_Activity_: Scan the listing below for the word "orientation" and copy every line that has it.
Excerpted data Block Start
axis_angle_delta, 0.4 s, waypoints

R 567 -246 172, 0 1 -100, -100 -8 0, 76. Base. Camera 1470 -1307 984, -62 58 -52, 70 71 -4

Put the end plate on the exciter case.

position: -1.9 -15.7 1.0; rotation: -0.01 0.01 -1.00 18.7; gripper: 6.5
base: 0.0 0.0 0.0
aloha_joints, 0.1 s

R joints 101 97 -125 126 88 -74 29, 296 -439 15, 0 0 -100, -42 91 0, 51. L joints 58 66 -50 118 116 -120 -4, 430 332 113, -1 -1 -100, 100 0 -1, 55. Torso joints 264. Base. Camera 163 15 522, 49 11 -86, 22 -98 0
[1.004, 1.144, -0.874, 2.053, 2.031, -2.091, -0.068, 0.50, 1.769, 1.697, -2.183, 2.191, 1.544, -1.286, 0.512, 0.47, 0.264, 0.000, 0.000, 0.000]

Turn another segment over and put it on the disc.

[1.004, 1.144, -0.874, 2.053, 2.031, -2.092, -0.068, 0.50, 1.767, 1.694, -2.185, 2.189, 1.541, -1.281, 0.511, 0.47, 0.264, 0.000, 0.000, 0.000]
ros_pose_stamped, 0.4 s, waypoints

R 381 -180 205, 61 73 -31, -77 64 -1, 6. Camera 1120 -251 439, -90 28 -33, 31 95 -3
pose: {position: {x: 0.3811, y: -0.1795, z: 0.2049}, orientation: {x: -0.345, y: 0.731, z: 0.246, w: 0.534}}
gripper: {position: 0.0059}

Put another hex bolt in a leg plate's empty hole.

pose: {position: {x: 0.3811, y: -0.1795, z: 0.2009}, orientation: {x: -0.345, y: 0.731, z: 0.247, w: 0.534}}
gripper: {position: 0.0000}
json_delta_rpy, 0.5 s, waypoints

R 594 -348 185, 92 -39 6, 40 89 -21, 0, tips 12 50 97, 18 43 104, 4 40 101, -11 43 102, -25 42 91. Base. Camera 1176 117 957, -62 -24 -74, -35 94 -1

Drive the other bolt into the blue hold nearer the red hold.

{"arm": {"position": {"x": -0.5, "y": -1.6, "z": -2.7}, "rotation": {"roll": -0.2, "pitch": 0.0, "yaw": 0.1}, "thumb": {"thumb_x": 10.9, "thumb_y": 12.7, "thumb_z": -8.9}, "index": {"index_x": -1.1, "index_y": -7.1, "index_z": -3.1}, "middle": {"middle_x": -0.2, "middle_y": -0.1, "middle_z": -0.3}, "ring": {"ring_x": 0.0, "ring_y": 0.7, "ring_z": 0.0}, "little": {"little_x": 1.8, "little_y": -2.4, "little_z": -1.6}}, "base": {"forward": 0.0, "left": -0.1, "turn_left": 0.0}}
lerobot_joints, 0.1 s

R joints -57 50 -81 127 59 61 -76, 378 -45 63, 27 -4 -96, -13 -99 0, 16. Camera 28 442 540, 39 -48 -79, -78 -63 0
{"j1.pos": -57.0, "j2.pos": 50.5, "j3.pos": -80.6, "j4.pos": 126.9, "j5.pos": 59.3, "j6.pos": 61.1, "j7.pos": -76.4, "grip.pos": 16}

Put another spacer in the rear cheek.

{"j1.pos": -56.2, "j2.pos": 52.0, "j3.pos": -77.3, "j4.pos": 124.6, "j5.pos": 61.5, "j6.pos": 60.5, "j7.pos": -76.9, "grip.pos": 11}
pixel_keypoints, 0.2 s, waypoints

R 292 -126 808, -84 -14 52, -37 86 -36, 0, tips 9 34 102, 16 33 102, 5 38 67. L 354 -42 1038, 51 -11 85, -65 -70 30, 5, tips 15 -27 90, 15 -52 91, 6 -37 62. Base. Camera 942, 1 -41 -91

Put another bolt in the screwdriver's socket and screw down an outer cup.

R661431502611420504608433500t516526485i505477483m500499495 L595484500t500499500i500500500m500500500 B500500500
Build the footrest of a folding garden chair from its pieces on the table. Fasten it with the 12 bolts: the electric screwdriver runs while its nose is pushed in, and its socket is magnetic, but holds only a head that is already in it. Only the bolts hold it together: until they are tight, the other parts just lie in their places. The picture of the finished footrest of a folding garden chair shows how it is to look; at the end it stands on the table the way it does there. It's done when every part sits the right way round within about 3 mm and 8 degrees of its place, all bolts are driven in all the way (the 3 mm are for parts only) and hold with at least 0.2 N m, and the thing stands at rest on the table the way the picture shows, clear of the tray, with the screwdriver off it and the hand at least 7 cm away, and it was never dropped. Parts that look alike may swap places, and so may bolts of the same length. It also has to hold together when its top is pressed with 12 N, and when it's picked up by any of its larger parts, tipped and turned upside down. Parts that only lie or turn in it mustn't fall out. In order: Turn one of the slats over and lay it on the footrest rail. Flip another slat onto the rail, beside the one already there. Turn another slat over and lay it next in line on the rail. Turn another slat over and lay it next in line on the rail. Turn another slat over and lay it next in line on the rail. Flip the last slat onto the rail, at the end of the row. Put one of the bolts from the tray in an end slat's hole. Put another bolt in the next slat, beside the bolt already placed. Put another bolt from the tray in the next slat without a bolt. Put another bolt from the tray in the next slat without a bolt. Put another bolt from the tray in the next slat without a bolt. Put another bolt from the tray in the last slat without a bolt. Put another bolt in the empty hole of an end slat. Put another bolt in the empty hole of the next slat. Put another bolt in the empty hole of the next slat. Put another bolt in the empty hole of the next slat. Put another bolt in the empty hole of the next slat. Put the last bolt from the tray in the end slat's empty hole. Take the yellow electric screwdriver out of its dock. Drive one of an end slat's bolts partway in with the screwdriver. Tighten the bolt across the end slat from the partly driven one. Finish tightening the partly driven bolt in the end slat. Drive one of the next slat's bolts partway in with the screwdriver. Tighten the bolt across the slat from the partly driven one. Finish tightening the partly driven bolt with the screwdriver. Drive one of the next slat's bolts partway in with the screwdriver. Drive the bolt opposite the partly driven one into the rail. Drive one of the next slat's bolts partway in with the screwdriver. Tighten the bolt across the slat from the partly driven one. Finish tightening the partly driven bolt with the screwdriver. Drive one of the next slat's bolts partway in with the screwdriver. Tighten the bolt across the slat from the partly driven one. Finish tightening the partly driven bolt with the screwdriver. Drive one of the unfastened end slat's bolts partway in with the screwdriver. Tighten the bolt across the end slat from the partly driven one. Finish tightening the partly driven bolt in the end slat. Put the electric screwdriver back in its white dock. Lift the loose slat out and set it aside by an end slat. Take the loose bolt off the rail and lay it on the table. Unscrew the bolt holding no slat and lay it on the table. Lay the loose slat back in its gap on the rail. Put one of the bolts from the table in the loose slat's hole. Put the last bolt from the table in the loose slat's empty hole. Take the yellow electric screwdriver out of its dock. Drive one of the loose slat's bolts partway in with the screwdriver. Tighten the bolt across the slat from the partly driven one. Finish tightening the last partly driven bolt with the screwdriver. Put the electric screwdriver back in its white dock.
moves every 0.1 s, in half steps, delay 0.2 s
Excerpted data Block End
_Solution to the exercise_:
pose: {position: {x: 0.3811, y: -0.1795, z: 0.2049}, orientation: {x: -0.345, y: 0.731, z: 0.246, w: 0.534}}
pose: {position: {x: 0.3811, y: -0.1795, z: 0.2009}, orientation: {x: -0.345, y: 0.731, z: 0.247, w: 0.534}}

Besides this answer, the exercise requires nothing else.